3) Le sostanze chimiche che coordinano ed eseguono le risposte immunitarie, tramite queste molecole, le cellule del sistema immunitario sono in grado di interagire, tale interazione è permessa da specifici recettori e dalla secrezione di sostanze, genericamente note come citochine, che fungono da segnali regolatori.

Il funzionamento del sistema da defcon 1 a defcon 3

L’importantissima attività protettiva del sistema immunitario viene esercitata attraverso una triplice linea difensiva che garantisce l’immunità, ovvero la capacità di difendersi dalle aggressioni di virus, batteri ed altre entità patogene, per contrastare danni o malattie.

  1. Barriere Meccaniche e Chimiche
  2. Immunità Innata o Aspecifica
  3. Immunità Acquisita o Specifica

Il primo meccanismo di difesa dell’organismo è rappresentato dalle BARRIERE MECCANICO-CHIMICHE, come cute, sudore, microrganismi intestinali, microrganismi commensali. Questi hanno lo scopo di impedire la penetrazione degli agenti patogeni nell’organismo.

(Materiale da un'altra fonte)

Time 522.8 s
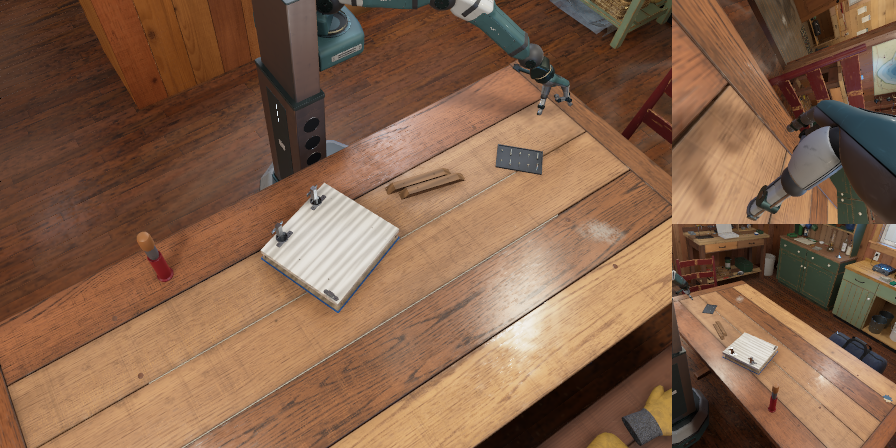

RISPOSTA INNATA (ASPECIFICA) meccanismo di difesa generale, presente sin dalla nascita, che agisce rapidamente ed indiscriminatamente, contro qualsiasi agente esterno. Le cellule che intervengono in questa fase, sono corpi di primo intervento e sono (Macrofagi, Granulociti, Eosinofili, Linfociti Natural Killers).

RISPOSTA ACQUISITA (SPECIFICA): si sviluppa lentamente dopo il primo incontro con uno specifico agente patogeno (nell’arco di alcuni giorni). E’ la risposta anticorpale che si attiva, per esempio, con le vaccinazioni ma che conserva una memoria per permettere all’organismo di agire più rapidamente in seguito ad ulteriori esposizioni future. E’ indotta dall’esposizione ad agenti infettivi o molecole estranee. In questa fase intervengono altre cellule, come i corpi speciali di un esercito specializzato, sono i linfociti B che creano i famosi anticorpi e un’altra classe di linfociti, denominati Linfociti T responsabili della immunità cellula mediata.

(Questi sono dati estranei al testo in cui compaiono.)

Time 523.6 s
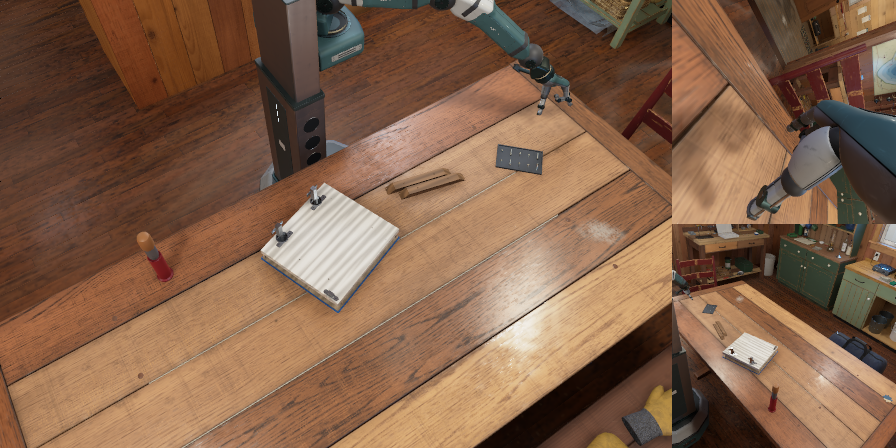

Va subito precisato che entrambi i tipi di risposta immunitaria sono strettamente interconnessi e coordinati; la risposta innata, per esempio, è rinforzata dalla risposta acquisita, che ne aumenta l’efficacia. Nell’insieme la risposta immunitaria procede in cooperazione con tutte le cellule del sistema,

Analizziamo meglio le due fasi dell’immunità, innata e quella acquisita

IMMUNITÀ INNATA

Come il nome stesso fa intuire, questo meccanismo è attivo verso tutti i patogeni e sfrutta meccanismi presenti sin dalla nascita.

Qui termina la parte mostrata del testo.